Sijie Wen
Yamin Tang

Faculty Advisor

Dr. Christian Homescu


Reinforcement learning has been proven an efficient method and seen an increased use in the financial markets like trading and investment strategy. In Goal-Based Investing (GBI), success of investments in meeting an investor's financial goal is the success measure. Portfolio optimization for GBI can be an optimization problem within a data-driver world which can be solved with RL. A goal-based investment model is proposed for personalized retirement management implemented using RL algorithms such as Q-learning and DDPG. A better performance with significant profitability is shown with this compared to the traditional portfolio investment.


Portfolio Construction

Reinforcement learning is used in finance for trading and investment. Goal-Based Investing (GBI) measures success by meeting an investor's financial goal. RL solves GBI's portfolio optimization problems. RL algorithms (Q-learning, DDPG) are proposed for personalized retirement management, with better performance and significant profitability than traditional portfolios.

Q-learning Algorithm

Based on the plots below, we can see the Q-learning portfolio is not better than the orange baseline even when the number of learning iterations is increased to 5000. Thus, the Q-learning algorithm is not apt in the GBI portfolio.

DDPG Algorithm

The parameters set for DDPG agents are as below:

The initial goal is set to 18 and it is observed that the model continues to invest in safe assets in all stages. If the goal was further improved to 22, the model is forced to allocate more of its portfolio to riskier assets, thus reducing its holdings of risk-free assets like cash.

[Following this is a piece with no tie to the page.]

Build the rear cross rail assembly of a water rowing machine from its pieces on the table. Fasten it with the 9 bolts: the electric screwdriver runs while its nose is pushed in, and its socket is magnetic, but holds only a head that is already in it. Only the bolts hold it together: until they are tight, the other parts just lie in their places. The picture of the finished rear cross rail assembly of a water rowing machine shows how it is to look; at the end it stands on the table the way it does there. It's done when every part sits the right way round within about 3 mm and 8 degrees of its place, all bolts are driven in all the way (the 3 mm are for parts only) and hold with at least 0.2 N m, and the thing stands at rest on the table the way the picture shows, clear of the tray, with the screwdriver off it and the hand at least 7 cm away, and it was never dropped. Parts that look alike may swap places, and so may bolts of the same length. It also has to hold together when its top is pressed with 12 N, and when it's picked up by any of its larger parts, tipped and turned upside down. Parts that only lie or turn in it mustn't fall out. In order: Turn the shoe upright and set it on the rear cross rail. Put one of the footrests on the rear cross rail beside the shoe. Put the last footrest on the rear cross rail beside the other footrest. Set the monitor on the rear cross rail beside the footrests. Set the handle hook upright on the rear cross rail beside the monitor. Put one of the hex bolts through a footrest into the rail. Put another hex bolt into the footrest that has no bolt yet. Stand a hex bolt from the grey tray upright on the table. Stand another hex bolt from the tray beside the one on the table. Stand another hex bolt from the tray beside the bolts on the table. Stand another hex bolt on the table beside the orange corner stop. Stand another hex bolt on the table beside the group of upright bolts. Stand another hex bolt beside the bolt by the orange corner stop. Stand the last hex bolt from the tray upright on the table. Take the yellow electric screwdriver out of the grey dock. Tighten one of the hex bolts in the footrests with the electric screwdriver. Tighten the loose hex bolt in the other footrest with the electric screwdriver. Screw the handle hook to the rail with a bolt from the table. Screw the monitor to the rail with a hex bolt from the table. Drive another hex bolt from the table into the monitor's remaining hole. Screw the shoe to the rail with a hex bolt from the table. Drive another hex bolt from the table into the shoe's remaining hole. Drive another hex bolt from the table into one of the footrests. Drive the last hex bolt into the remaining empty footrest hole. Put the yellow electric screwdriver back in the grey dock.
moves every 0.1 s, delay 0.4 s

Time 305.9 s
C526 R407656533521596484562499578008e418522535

Another experiment was done to increase the goal more drastically to 50. Such a highly aggressive goal is extremely tough to achieve. The learning effect is not significant with such a wrong reward so it is even worse than a smaller goal. Hence, this model fails.

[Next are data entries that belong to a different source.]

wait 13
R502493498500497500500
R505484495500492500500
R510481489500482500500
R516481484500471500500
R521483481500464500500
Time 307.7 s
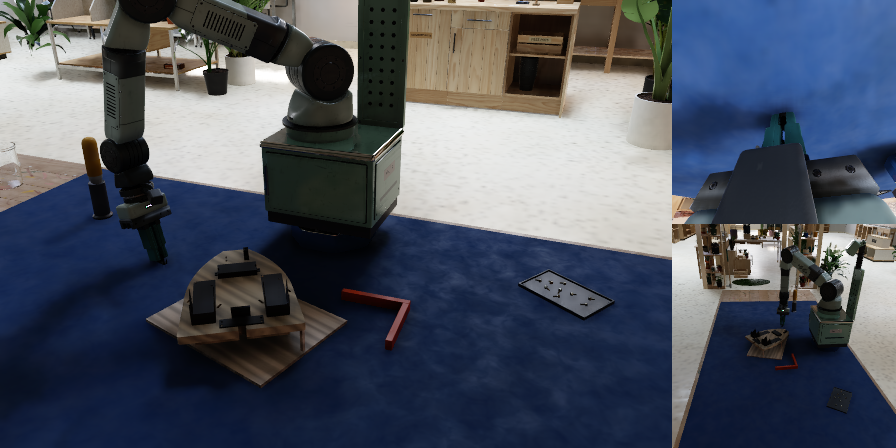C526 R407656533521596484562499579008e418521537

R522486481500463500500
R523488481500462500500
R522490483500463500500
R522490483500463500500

In this study, a goal-based approach to retirement optimization using reinforcement learning (RL) is proposed. Two RL algorithms, Q-learning and DDPG, are utilized to optimize the portfolio of a capital-preservation client with a clear goal of achieving a certain level of wealth at the end of the investment horizon. Constraints are set to prevent aggressive investment strategies that could be detrimental to retirement goals. The study shows that the DDPG algorithm outperforms conventional asset allocation strategies. The approach requires only inputs of initial wealth, future investment, and end-of-horizon goals, making it suitable for automated financial advising services, such as robo-advisors.
However, there are areas for improvement in future research. The parameters used in the model are chosen artificially, and the numerical values may not be optimal. Using inverse reinforcement learning (IRL) to learn these parameters could improve numerical accuracy. Additionally, alternative investments, such as REITs or precious metals, are not included in the portfolio. Incorporating such assets poses challenges due to limited data availability and noisy time series data, but methods like differencing and transformation techniques or alternative RL algorithms, such as G-learning or Hindsight Experience Replay, could be explored.